Türkiye Cumhuriyeti sisteminin temel kolonlarının kurucu aklı olmakla övünen CHP geleneğinde, neyin değişip değişmediğini belirlemek için turnusol kağıdı olarak Kürt sorunundan daha isabetli bir ölçüm malzemesi olamaz. Kemal Kılıçdaroğlu liderliğindeki CHP kurumsal zihniyeti de bu testten şimdiye kadar hiç geçemedi. Cafcaflı başlıklarla hazırlanmış, ama sorunun sağından solundan geçip gitmekten başka bir şey söylemeyen raporlar eskitilip durdu hep. Başka bir ifadeyle, Kürt sorununda çözümsüzlüğe oynamanın, aynı anlama gelmek üzere savaş siyasetinde ısrarın, sadece iktidar partilerinin ve güçlerini değil, muhalefettekileri de eskitip çözdüğünü kavramadı.
Ama yaşadı ve yaşıyor.
Şimdi AKP-MHP bloğunun başına gelen, aslında CHP’nin de başına gelmiş ve gelmekte olan şeydi. Öncesine ait olanlardan, sadece, HDP eş başkanlarını ve milletvekillerini hapse gönderen dokunulmazlıkların kaldırılmasına onay verdikleri “Yenikapı ruhunu” ve tutumunu hatırlatıp geçelim. Ne umdular, ne buldular!
Peki ya şimdi? Yaşadıklarından ders çıkarmış olabilirler mi?
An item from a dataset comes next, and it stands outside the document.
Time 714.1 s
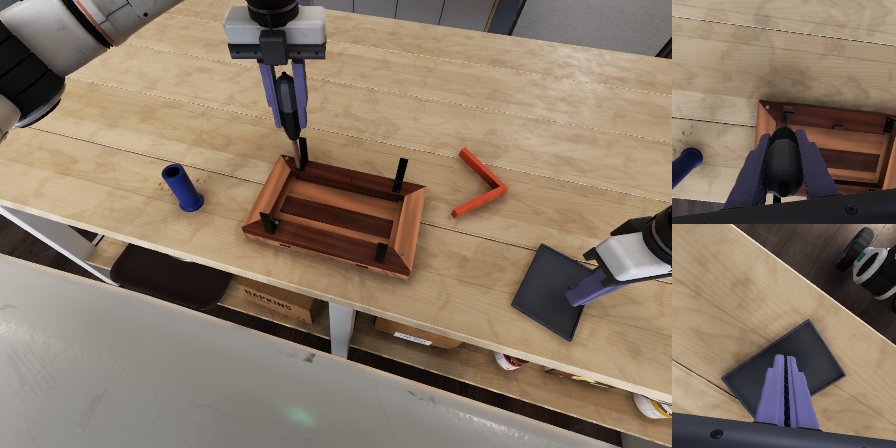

31 Mart-23 Haziran seçim sonuçlarını CHP’nin okuma şekli, pek öyle olmadığına işaret ediyor. Kürtler ve HDP seçmeni, AKP’ye kaybettirmek için stratejik oy kullanmasa, aslında kendisinin de bu seçimin kaybedeni olduğunu kavramış değil. Kendi marifetiyle kazandığını sanıyor, öyle göstermeye çalışıyor. Seçim sonuçlarının, Kürt sorununda demokratik çözüm ve barış isteyenlerin iradesinin eseri olduğunu gizlemeye uğraşıyor. Kürtleri, HDP’yi cesurca kutlamıyor, teşekkür etmiyor.
Hazırladıkları raporların mantığındaki kurnazlık gibi davranarak, ama aslında akılsızlığını göstererek günü kurtarmaya çalışan şeyler geveliyor. Kürt sorunu başta gelmek üzere, Türkiye’nin geleceğini etkileyecek temel barış, demokrasi ve özgürlük sorunlarının çözüm yolunu değil, kendi olası iktidarının dikensiz yolunu bulma derdine düşmüş görünüyor. Ama, öyle de bir yol yok. Hayale kapılıyor.
Hem de ne hayaller!
Örneğin; Suriye sorununu çözmek gibi! Hem de yakında, sonbaharda, konferansla!
Bu ‘tereyağından kıl çekme operasyonu’nu müjdeleyen Kılıçdaroğlu, Erdoğan’a da fırçayı basmayı ihmal etmiyor. Hem, güvenlik kaygım var diye adamın toprağına gireceksin-tamam gir de, hem de gidip bir Esad’la görüşmeyeceksin, gel beraber çözelim demeyeceksin, böyle olamaz. Kişisel gurur yapıyorsun, devlet çıkarları böyle korunmaz. Türkiye ateş çemberinin içinde, çıkarılması lazım. Siz çözemediniz, biz çözeriz. ABD, Rusya, İran hariç Esad başta olmak üzere, Suriye’deki bütün aktörleri bir masa etrafında toplar, çözeriz. Ha, bir de PYD/SDG’yi almayız masaya, onlar Suriye’li ama aktör değil, terörist. Diğerleri de temiz zaten.
Özetle ve esasla CHP’de hesap bu minvalde.
Temiz çözüm gerçekten!
Türkiye’nin savaş politikalarına ve harcamalarına onay var… İşgaline onay var… İşgal edilen yerlere mültecilerin yerleştirilmesine onay var… Cihatçı çetelerin at oynatmasına onay var… Kürtlerin Suriye’deki kendi topraklarında kendilerini yönetmelerine gram onay yok.
CHP’nin bu kafayla, “22 soruya 22 cevap” hazırlamasına ne gerek vardı ki? Tek soruya tek cevapta bitirilebilir iş: Kürt sorunu Kürtsüz nasıl çözülür?
Bekleyip görelim bakalım, nasıl olacak!